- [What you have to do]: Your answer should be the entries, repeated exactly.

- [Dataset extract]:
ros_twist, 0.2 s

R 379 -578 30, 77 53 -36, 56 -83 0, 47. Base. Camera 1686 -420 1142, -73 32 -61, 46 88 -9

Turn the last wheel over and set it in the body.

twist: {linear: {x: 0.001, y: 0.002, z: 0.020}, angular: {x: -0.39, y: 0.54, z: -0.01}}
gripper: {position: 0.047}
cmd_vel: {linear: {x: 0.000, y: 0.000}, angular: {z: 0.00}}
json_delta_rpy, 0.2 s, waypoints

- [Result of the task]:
ros_twist, 0.2 s

R 379 -578 30, 77 53 -36, 56 -83 0, 47. Base. Camera 1686 -420 1142, -73 32 -61, 46 88 -9

Turn the last wheel over and set it in the body.

twist: {linear: {x: 0.001, y: 0.002, z: 0.020}, angular: {x: -0.39, y: 0.54, z: -0.01}}
gripper: {position: 0.047}
cmd_vel: {linear: {x: 0.000, y: 0.000}, angular: {z: 0.00}}
json_delta_rpy, 0.2 s, waypoints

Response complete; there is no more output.